ConHome: “You’re referring to Boris?”
Boles: “Yes. There are some similarities. That sort of infectious ‘Oh come on it’s all going to be great’ energy and restlessness, and all of that. I think the difference is whereas I think Roosevelt has a world view, he’s quite organised intellectually, he’s got a world view from which he derives various policy positions, and he then acts to implement his policy positions. He’s pretty consistent.
“The power of big businesses needs to be controlled. Consumers need to be protected. The natural world needs to be protected. And America must stand up for its values and its interests around the world, and be assertive.
“And those are pretty much the four planks of Roosevelt. You can trace them back to the governorship of New York. I don’t think any of us would claim Boris has a similar world view.
“I see something in common between Ruth Davidson and Teddy Roosevelt. She manages to be patriotic without being crusty. You know there’s nothing she’d love more than jumping out of an aeroplane or getting on a tank or abseiling down some cliff in Wales while it’s sleeting.”
ConHome: “So do you regard her as a future leader?”
Boles: “Oh I bloody well hope so. When is another question, and which cycle. She’s very young. Is it this time, or after one’s had a period in opposition and some kind of a Labour government? Who knows? But no, I think she’d be terrific. And it’d be so much fun to watch.
“And that’s what you felt with Roosevelt, that it was clearly fun to watch. And there were dust-ups.
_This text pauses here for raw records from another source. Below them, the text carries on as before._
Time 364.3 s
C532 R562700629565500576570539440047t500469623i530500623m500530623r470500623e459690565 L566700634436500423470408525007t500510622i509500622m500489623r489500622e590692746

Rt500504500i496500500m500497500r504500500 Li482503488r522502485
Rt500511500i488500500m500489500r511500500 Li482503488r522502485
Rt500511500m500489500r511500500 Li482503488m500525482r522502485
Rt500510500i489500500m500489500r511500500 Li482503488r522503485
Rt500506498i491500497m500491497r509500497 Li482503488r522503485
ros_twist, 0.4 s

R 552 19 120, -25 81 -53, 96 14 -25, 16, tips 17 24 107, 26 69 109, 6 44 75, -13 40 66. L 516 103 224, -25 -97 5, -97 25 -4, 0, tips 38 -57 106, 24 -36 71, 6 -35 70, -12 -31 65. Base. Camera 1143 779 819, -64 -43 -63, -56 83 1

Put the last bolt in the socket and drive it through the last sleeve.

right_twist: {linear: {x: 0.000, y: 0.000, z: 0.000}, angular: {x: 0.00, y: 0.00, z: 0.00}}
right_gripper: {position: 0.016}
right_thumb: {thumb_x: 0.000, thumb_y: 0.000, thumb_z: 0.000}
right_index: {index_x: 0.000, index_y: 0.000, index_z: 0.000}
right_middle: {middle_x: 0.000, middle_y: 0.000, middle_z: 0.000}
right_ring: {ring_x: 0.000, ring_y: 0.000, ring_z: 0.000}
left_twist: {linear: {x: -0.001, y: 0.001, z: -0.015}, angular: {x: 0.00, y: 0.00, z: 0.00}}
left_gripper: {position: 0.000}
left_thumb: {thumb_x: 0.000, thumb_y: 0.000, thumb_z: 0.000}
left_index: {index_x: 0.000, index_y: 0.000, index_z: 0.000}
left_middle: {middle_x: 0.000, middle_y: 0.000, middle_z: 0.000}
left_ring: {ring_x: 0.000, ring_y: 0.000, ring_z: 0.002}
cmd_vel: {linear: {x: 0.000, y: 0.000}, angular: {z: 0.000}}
And another thing about her I like is that, it’s not that she crosses the road to bop someone on the nose, but she’s certainly not afraid of bopping them on the nose if they look like they’re asking for it.
“And I quite like that approach to leadership, you know, not the conciliate everyone approach, but be clear about when you disagree with people. I nominate Ruth as the Teddy Roosevelt heir in the UK context.
“But ideas come first, and it’s not enough to have individual policy ideas, however admirable. There’s got to be an overarching story.”
ConHome: “So Square Deal is part of this, and Onward is part of it too?”
Boles: “Definitely.”
ConHome: “You’re part of it?”
Boles: “Not part of it, but very friendly, and I’m a huge fan of Neil O’Brien’s, and I think my only hesitation is I don’t yet know his/their overarching story.”